The substantial evidence standard is a "very deferential standard of review." Brault v. Soc. Sec. Admin., 683 F.3d 443, 448 (2d Cir. 2012). The reviewing court "must be careful not to substitute its own judgment for that of the Commissioner, even if it might justifiably have reached a different result upon a de novo review." DeJesus v. Astrue, 762 F. Supp. 2d 673, 683 (S.D.N.Y. 2011) (quoting Jones v. Sullivan, 949 F.2d 57, 59 (2d Cir. 1991)) (internal quotation marks and alterations omitted). Stated otherwise, "once an ALJ finds facts, [a court] can reject those facts 'only if a reasonable factfinder would have to conclude otherwise.'" Brault, 683 F.3d at 448 (quoting Warren v. Shalala, 29 F.3d 1287, 1290 (8th Cir. 1994)).

3. The Commissioner's Determination of Disability

Under the Social Security Act, "disability" is defined as the "inability to engage in any substantial gainful activity by reason of any medically determinable physical or mental impairment which can be expected to result in death or which has lasted or can be expected to last for a continuous period of not less than 12 months." 42 U.S.C. § 423(d)(1)(A). Physical or mental impairments must be "of such severity that [the individual] is not only unable to do his previous work but cannot . . . engage in any other kind of substantial gainful work which exists in the national economy." 42 U.S.C. §§ 423(d)(2)(A), 1382c(a)(3)(B). As a general matter, in assessing whether a claimant's impairments meet the statutory definition of disability, the Commissioner "must make a thorough inquiry into the claimant's condition and must be mindful that the Social Security Act is a remedial statute, to be broadly construed and liberally applied." Mongeur, 722 F.2d at 1037; see also Williams v. Bowen, 859 F.2d 255, 260 (2d Cir. 1988). Specifically, the Commissioner's decision must ultimately take into account: "(1) the objective medical facts; (2) diagnoses or medical opinions based on such facts; (3) subjective evidence of pain or disability testified to by the claimant or others; and (4) the claimant's educational background, age, and work experience." Mongeur, 722 F.2d at 1037 (citations omitted).

a. Five-Step Inquiry

The Commissioner's inquiry into disability follows a sequential, five-step inquiry. See Cichocki v. Astrue, 729 F.3d 172, 173 n.1 (2d Cir. 2013); Perez v. Chater, 77 F.3d 41, 46 (2d Cir. 1996). At the first step, the Commissioner must determine whether the claimant is presently employed. 20 C.F.R. § 404.1520(a)(4)(i). If the claimant is not, the Commissioner then determines at step two if the claimant has a "severe" impairment limiting the claimant's capacity to work.

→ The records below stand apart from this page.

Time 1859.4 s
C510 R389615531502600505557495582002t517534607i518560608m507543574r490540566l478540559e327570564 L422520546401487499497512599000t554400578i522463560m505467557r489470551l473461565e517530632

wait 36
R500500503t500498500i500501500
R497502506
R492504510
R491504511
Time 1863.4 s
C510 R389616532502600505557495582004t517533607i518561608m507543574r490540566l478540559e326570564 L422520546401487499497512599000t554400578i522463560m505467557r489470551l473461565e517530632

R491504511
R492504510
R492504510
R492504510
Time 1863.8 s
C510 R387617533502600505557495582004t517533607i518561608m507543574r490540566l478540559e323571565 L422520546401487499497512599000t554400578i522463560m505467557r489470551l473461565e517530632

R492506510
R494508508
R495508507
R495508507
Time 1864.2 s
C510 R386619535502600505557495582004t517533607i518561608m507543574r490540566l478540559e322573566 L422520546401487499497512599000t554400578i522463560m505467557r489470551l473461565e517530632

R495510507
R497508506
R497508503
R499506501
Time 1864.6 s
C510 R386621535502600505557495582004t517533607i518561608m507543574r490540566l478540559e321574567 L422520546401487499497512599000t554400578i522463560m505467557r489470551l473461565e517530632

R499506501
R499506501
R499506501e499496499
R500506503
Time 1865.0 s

Id. § 404.1520(a)(4)(ii). If so, under step three, the Commissioner considers whether the impairment satisfies the criteria of one of the impairments included in the SSA's listings. Id. § 404.1520(a)(4)(iii). Where the impairment is properly listed, the claimant is found disabled, id. § 404.1520(d); where it is not, the Commissioner continues to the fourth step to determine the claimant's RFC to perform the claimant's past relevant work. Id. § 404.1520(a)(4)(iv). Finally, if the claimant is unable to perform claimant's past work, the Commissioner completes the fifth step by determining whether the claimant, based on the RFC, age, education, and experience, is capable of undertaking any other work in the national economy. Id. § 404.1520(a)(4)(v).

b. Duty to Develop the Record

"Social Security proceedings are inquisitorial rather than adversarial." Sims v. Apfel, 530 U.S. 103, 110-11 (2000). Consequently, "the social security ALJ, unlike a judge in a trial, must on behalf of all claimants . . . affirmatively develop the record in light of the essentially non-adversarial nature of a benefits proceeding." Moran v. Astrue, 569 F.3d 108, 112 (2d Cir. 2009) (internal quotation marks and citation omitted). As part of this duty, the ALJ must "investigate the facts and develop the argument both for and against granting benefits." Sims, 530 U.S. at 111. Specifically, under the applicable regulations, in making a disability determination, the ALJ is required to develop a claimant's complete medical history. Pratts v. Chater, 94 F.3d 34, 37 (2d Cir. 1996) (citing 20 C.F.R. §§ 404.1512(d)-(f)). This responsibility "encompasses not only the duty to obtain a claimant's medical records and reports but also the duty to question the claimant adequately about any subjective complaints and the impact of the claimant's impairments on the claimant's functional capacity." Pena v. Astrue, No. 07 Civ. 11099 (GWG), 2008 WL 5111317, at *8 (S.D.N.Y. Dec. 3, 2008) (citing Cruz v. Sullivan, 912 F.2d 8, 11-12 (2d Cir. 1990)).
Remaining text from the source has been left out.